御互いに好意を持っているにも拘わらず、ハッキリと好意を示せなかった2人だが、前作「ビブリア古書堂の事件手帖5 ~栞子さんと繋がりの時~」で、漸く付き合う意思を表示し合えた。そして、今回の「ビブリア古書堂の事件手帖6 ~栞子さんと巡るさだめ~」に繋がる訳だが、2人、特に栞子の方が相手を意識し過ぎていて、未だ未だもどかしい関係では在る。
書籍や作家に対する深い愛情、そして其れから生み出される薀蓄。そういった物に触れられるので、「ビブリア古書堂の事件手帖シリーズ」は、大好きな作品の1つ。今回は「太宰治」という作家を題材に、幾つかの謎解きが行われて行く。
太宰治というと、“大昔の作家”というイメージが在ったのだけれど、生年では自分(giants-55)の祖父よりも後で、そう考えると「そんな昔の作家では無いんだなあ。

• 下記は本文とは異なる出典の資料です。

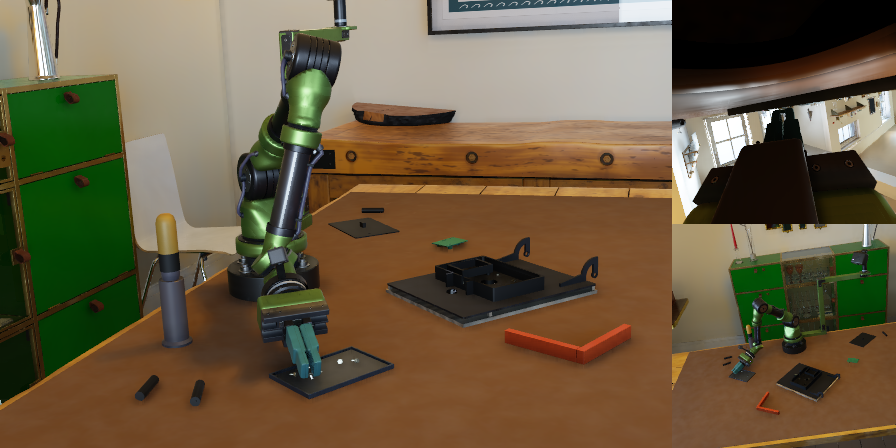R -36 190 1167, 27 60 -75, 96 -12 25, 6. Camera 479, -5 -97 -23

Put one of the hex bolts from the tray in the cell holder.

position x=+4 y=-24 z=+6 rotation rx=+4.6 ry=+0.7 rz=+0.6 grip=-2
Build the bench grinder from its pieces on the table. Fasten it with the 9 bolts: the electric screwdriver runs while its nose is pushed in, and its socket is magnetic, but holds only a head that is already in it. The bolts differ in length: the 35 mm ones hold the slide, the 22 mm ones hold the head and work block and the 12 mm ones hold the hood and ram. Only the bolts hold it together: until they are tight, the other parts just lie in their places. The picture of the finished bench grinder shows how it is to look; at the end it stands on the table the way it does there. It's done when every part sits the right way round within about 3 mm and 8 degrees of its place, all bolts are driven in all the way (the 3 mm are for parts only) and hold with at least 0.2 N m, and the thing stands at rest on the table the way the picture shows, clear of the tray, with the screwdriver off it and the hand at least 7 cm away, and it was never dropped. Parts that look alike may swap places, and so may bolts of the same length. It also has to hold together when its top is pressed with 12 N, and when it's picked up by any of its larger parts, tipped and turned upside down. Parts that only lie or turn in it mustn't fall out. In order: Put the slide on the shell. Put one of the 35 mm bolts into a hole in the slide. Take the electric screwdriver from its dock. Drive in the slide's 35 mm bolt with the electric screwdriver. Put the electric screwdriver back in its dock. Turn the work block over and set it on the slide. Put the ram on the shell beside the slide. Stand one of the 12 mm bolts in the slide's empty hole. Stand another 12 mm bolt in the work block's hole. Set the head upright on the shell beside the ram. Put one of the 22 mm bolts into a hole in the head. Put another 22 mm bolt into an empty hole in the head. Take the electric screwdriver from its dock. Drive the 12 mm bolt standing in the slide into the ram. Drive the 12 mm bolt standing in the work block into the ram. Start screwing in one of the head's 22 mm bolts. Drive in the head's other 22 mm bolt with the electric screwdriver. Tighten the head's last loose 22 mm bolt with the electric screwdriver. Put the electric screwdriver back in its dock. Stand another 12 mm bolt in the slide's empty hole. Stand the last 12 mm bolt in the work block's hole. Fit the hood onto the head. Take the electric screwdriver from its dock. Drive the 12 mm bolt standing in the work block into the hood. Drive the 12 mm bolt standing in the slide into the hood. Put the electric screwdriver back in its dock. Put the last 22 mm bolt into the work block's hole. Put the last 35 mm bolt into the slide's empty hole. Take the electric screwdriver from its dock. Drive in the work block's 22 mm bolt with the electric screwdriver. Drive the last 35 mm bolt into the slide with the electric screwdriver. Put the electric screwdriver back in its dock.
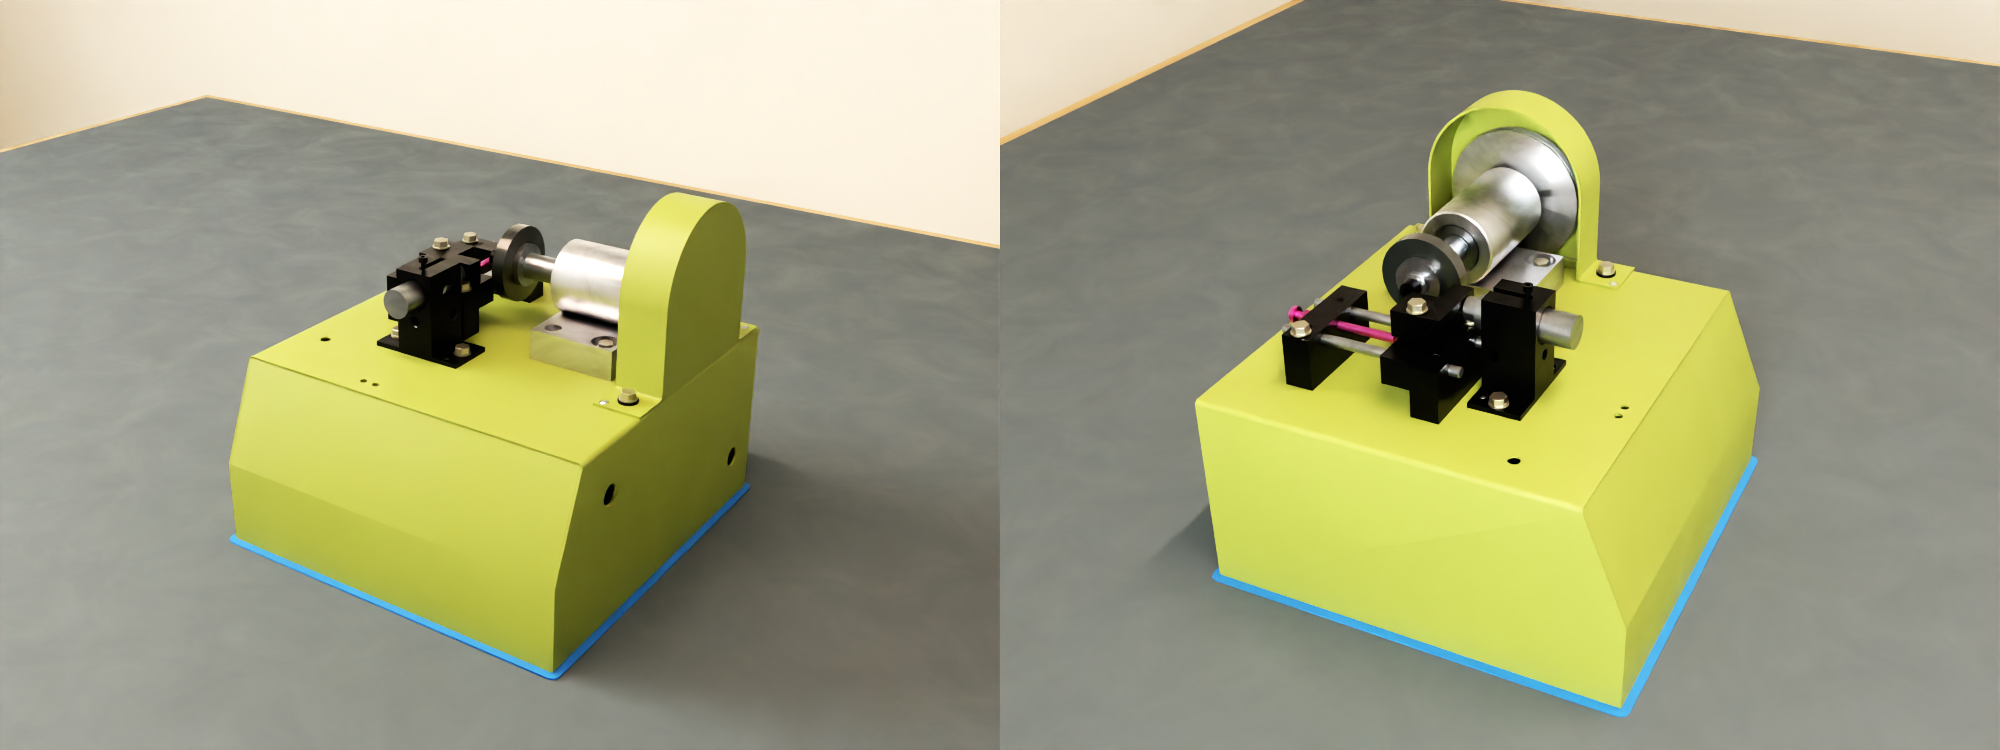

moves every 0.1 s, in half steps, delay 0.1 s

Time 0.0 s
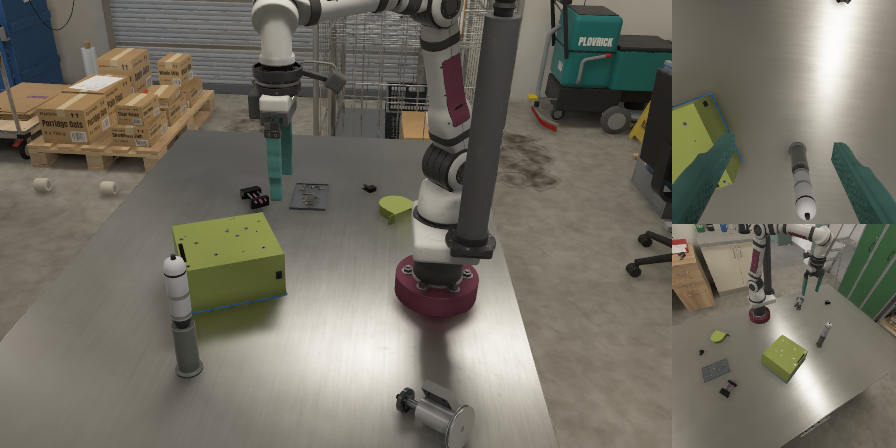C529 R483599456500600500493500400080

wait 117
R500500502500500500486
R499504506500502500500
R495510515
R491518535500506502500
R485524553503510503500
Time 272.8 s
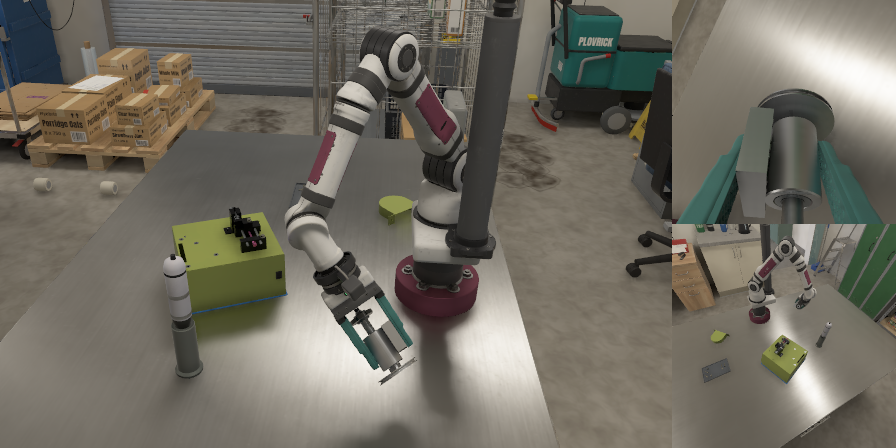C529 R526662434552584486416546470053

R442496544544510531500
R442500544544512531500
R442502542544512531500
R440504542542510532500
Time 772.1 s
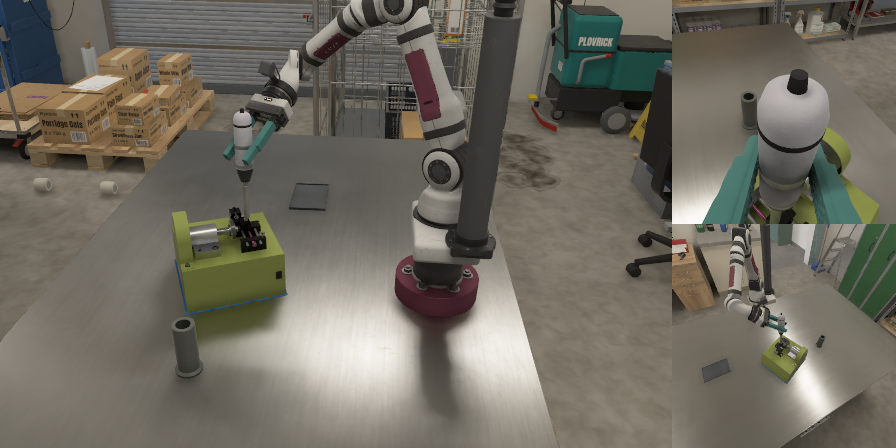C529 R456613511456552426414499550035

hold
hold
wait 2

」という思いが。
「ビブリア古書堂の事件手帖6 ~栞子さんと巡るさだめ~」の中で、太宰の“心の弱さ”や“駄目さ加減”が幾つか紹介されているのだが、「そういった物が在るが故に、作品世界に魅了される読者が居る。」というのは、何となく判る様な気がする。

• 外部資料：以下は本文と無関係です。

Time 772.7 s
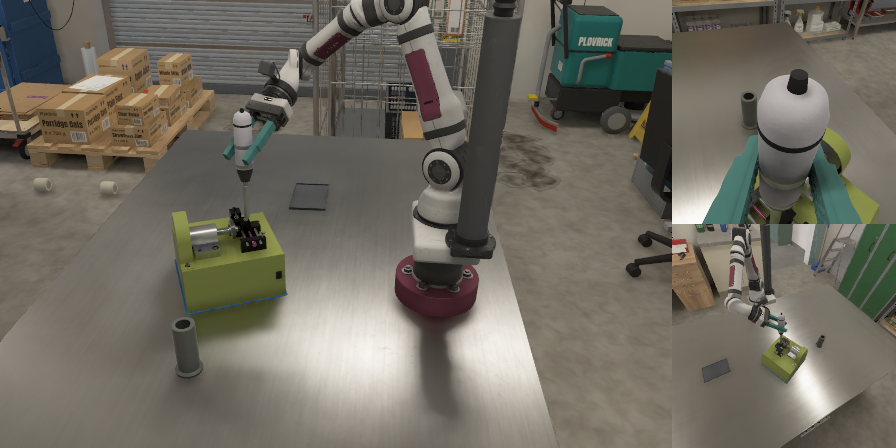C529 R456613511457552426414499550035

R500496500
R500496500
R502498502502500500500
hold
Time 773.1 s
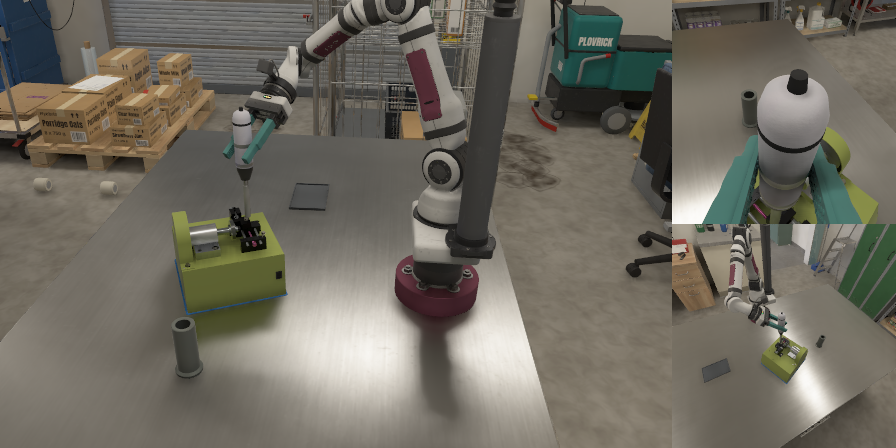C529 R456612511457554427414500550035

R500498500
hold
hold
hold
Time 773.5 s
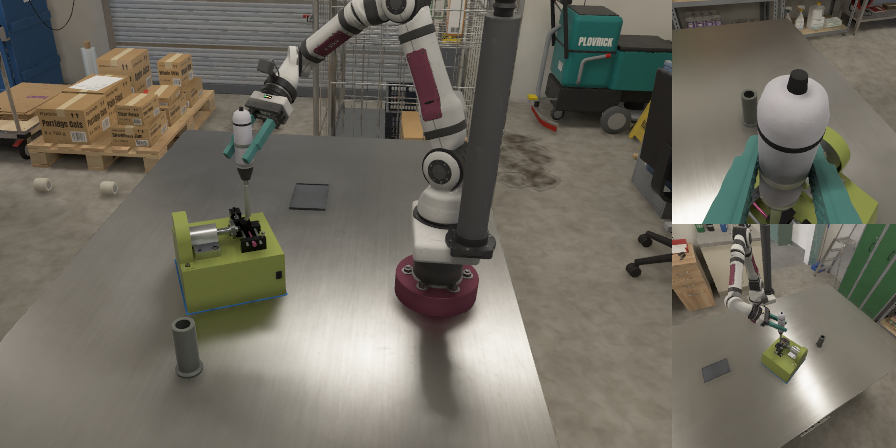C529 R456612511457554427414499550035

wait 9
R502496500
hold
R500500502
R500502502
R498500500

稀覯本に対し、異常な程に執着する田中敏雄。ストーカーに相通じる不気味さを感じてしまうキャラクターだが、今回の作品ではそんな人間が、他にも何人か登場。正直、気持ちの良さは感じ無い。
栞子の母・智恵子(ちえこ)は、「損得勘定から、不道徳や不誠実な事も辞さない女性。」として描かれて来たが、此の“謎多き人物”の謎の一端が、最後の最後に“少しだけ”明らかとなる。其の事で、「そういう事だったのか!?」と驚かされ、“先”が知りたくなる読者も多い事だろう。
後書きによると、此のシリーズは次乃至其の次の巻で完結させる予定とか。大好きなシリーズなので残念では在るが、どういう“着地点”になるのか、非常に気になる所。
総合評価は、星4つとする。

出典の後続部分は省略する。